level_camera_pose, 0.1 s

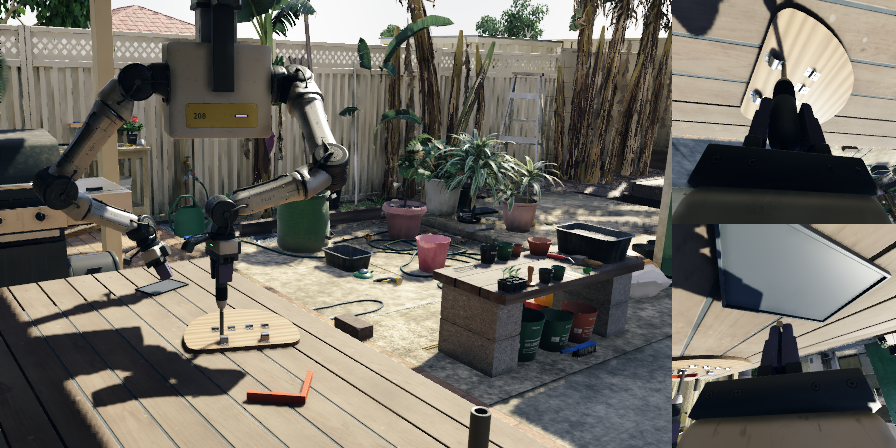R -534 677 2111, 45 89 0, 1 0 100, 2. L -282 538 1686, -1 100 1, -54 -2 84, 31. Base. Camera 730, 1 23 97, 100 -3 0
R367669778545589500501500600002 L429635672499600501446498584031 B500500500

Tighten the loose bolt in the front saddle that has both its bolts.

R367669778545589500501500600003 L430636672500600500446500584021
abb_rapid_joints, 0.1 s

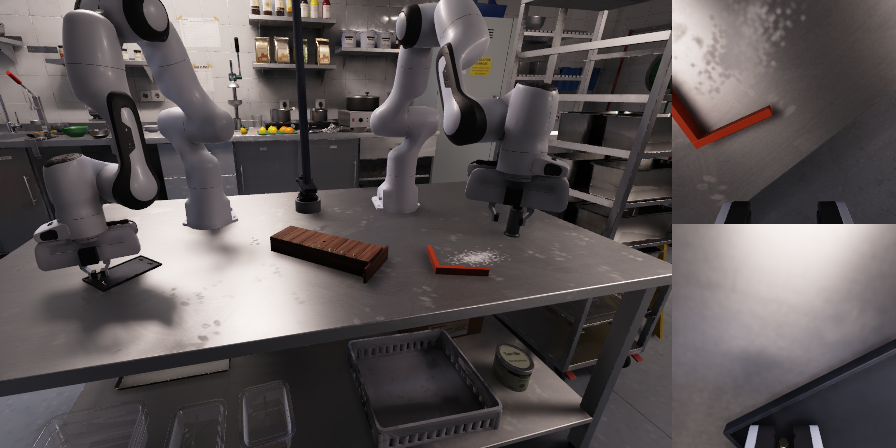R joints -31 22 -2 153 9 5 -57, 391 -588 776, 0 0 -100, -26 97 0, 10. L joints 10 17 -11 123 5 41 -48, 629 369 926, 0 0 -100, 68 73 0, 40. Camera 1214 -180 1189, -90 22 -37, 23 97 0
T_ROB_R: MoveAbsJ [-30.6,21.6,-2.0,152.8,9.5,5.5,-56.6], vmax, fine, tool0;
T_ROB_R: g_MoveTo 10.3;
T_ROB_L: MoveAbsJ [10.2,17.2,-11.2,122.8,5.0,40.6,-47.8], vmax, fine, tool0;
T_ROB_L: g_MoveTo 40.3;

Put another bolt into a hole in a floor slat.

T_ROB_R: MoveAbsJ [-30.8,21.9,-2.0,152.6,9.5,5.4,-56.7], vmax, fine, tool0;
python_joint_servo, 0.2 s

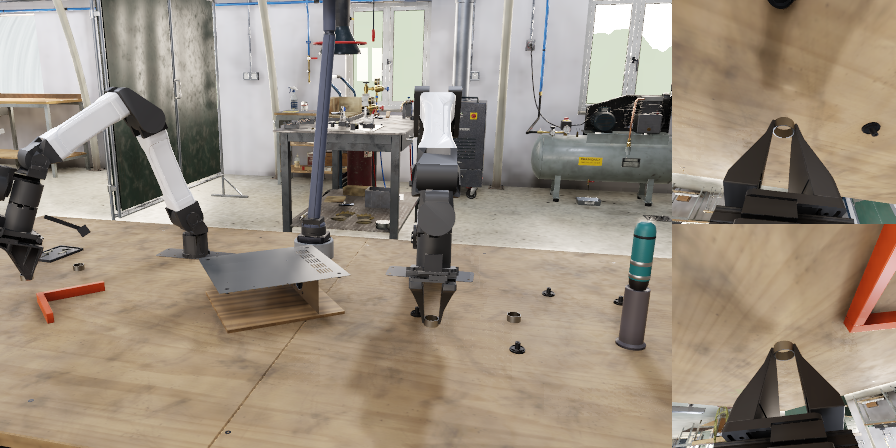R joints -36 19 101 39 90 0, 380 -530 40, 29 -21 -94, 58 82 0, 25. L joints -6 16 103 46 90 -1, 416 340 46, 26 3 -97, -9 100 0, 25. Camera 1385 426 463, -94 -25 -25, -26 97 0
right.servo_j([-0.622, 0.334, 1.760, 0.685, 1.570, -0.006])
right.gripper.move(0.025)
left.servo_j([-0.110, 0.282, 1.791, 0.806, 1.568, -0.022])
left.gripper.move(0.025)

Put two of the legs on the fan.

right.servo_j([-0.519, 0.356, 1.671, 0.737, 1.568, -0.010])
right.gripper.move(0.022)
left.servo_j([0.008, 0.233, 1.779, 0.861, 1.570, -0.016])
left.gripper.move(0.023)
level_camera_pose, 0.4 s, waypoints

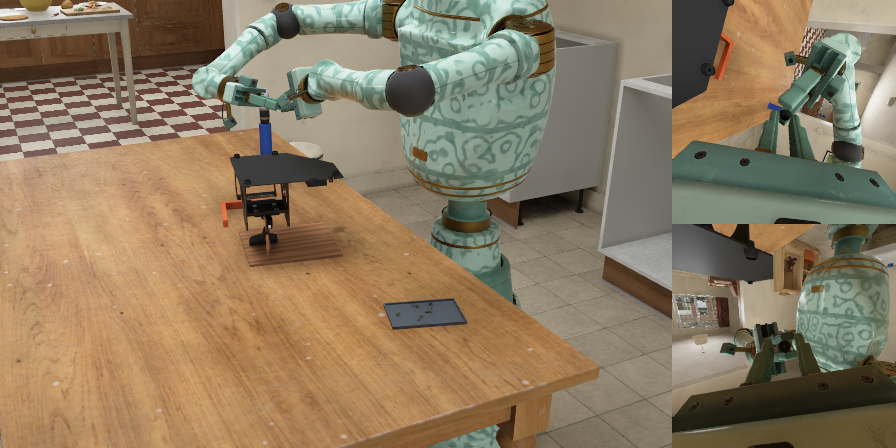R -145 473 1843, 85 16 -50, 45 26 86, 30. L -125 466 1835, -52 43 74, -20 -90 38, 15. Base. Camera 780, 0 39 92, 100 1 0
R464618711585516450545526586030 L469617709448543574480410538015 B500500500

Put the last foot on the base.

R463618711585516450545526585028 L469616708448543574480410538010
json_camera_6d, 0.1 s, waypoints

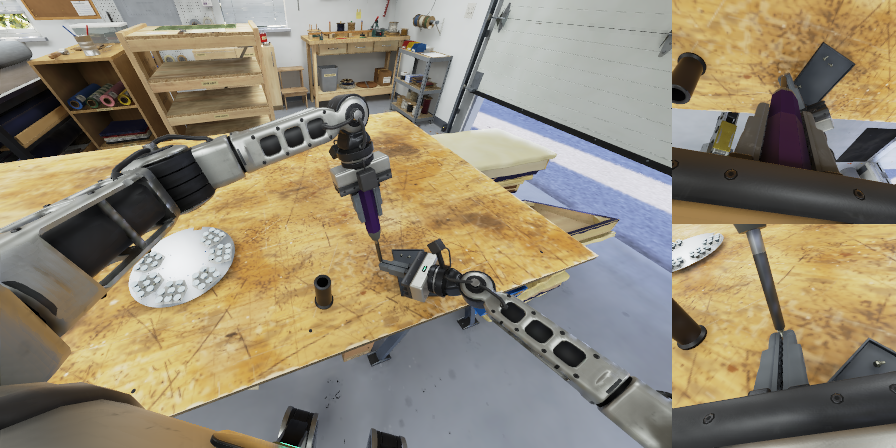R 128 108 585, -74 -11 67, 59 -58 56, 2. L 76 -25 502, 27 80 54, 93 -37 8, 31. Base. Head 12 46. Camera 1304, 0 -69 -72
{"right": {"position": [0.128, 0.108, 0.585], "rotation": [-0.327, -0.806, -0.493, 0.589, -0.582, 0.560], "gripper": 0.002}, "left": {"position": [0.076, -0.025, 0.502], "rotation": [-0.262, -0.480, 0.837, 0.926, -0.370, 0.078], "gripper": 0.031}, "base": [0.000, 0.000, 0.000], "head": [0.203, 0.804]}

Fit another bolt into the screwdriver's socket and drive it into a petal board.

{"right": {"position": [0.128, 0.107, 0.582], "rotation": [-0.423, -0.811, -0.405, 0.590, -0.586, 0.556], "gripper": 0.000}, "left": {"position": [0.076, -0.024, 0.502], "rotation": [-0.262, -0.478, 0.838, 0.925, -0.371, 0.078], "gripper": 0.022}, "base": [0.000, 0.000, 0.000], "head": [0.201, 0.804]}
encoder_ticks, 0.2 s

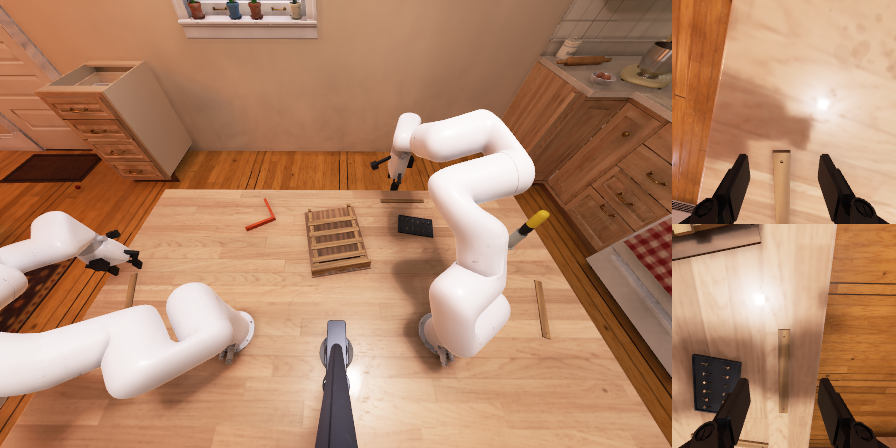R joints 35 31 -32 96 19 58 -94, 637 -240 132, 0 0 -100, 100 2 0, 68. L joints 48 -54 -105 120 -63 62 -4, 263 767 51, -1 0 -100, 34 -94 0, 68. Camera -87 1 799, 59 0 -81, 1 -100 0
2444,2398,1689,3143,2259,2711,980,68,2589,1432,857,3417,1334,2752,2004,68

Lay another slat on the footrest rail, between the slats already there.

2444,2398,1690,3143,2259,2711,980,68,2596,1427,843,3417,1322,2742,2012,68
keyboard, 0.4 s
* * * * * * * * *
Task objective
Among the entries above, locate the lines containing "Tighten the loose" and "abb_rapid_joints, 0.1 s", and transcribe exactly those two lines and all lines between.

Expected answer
Tighten the loose bolt in the front saddle that has both its bolts.

R367669778545589500501500600003 L430636672500600500446500584021
abb_rapid_joints, 0.1 s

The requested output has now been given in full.